Implications pour le peso colombien
Ce scénario international dessine un horizon favorable pour le peso colombien. Bancolombia anticipe un taux de change oscillant entre 3 850 et 4 060 pesos pour le quatrième trimestre 2025. La faiblesse du dollar, conjuguée à la stabilité des prix du pétrole et à une récolte de café record, offre un coussin de change inattendu.
Cette perspective mondiale trouve un écho sur les marchés locaux, où des dynamiques propres sont à l’œuvre. Gabriela Bautista, analyste du contexte externe et du marché des changes chez Corficolombiana, explique qu’à l’échelle nationale, le différentiel de taux d’intérêt continue de favoriser le « carry trade » – stratégie d’investissement visant à tirer profit des écarts de taux – soutenu par la prudence de la majorité des membres de la Banque de la République (banque centrale colombienne).

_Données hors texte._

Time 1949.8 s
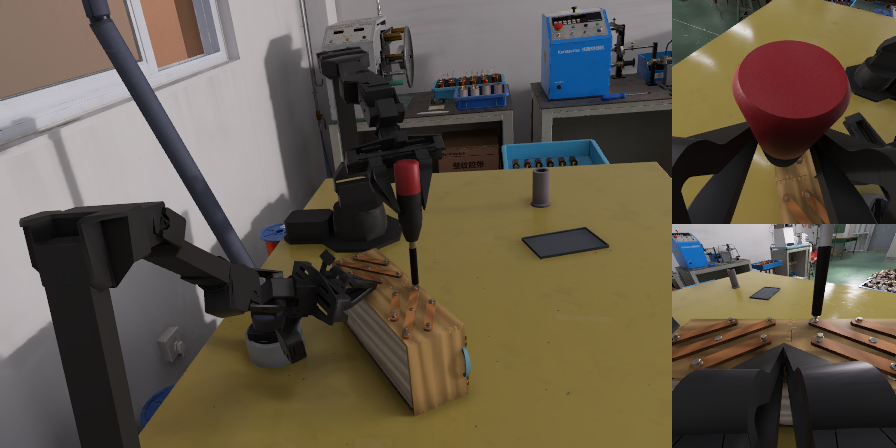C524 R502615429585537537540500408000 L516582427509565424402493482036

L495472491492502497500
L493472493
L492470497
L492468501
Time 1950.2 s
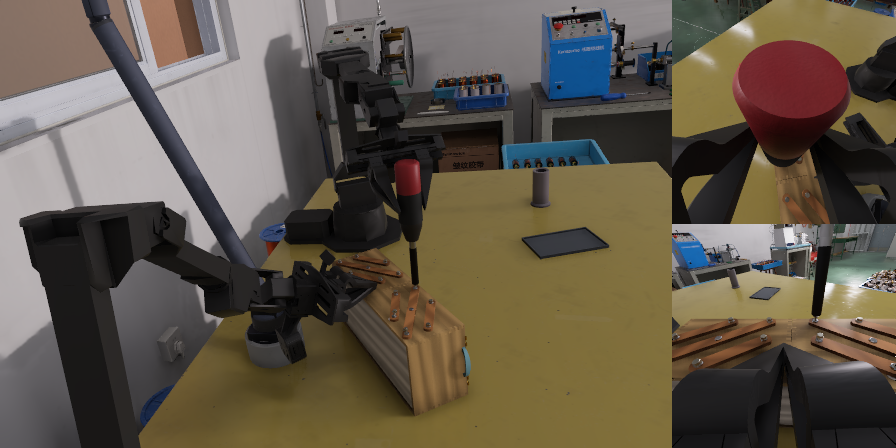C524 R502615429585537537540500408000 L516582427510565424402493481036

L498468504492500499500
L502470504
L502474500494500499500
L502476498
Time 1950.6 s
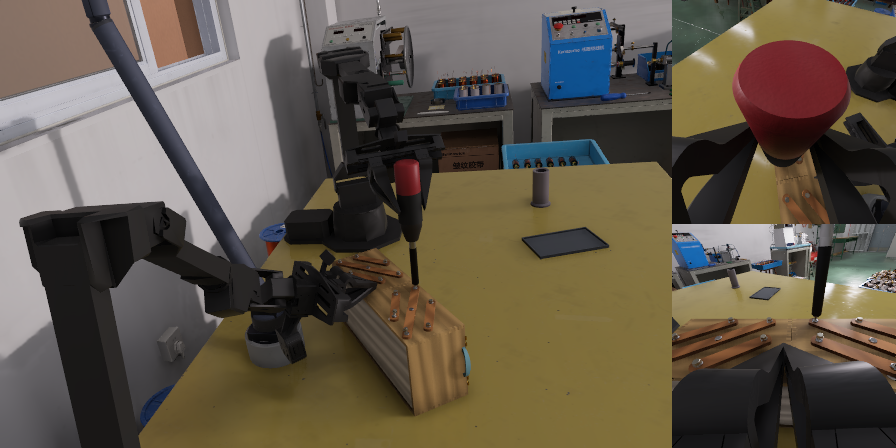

À cela s’ajoute un « marché électoral », où les attentes relatives aux élections de l’année prochaine favorisent temporairement les actifs colombiens. Cependant, Gabriela Bautista souligne que ce soutien est précaire et conditionné par la « faiblesse de la situation budgétaire colombienne », rappelant que les vents favorables externes peuvent être brutalement interrompus par des turbulences internes.
Qui ressent les effets de la fluctuation du dollar en Colombie ?
- Importateurs : Un dollar moins cher réduit le coût des intrants et des biens importés, mais peut nuire à la compétitivité de l’industrie locale.
- Exportateurs : Ils reçoivent moins de pesos pour chaque dollar reçu, ce qui impacte leurs marges, bien que le café et le pétrole compensent par leurs prix élevés.
- Voyageurs : Ceux qui envisagent de voyager à l’étranger bénéficient d’un dollar moins cher, rendant les billets et les dépenses à l’étranger plus abordables.
- Dettes en dollars : Les entreprises et les ménages ayant contracté des prêts en dollars voient leur charge financière allégée.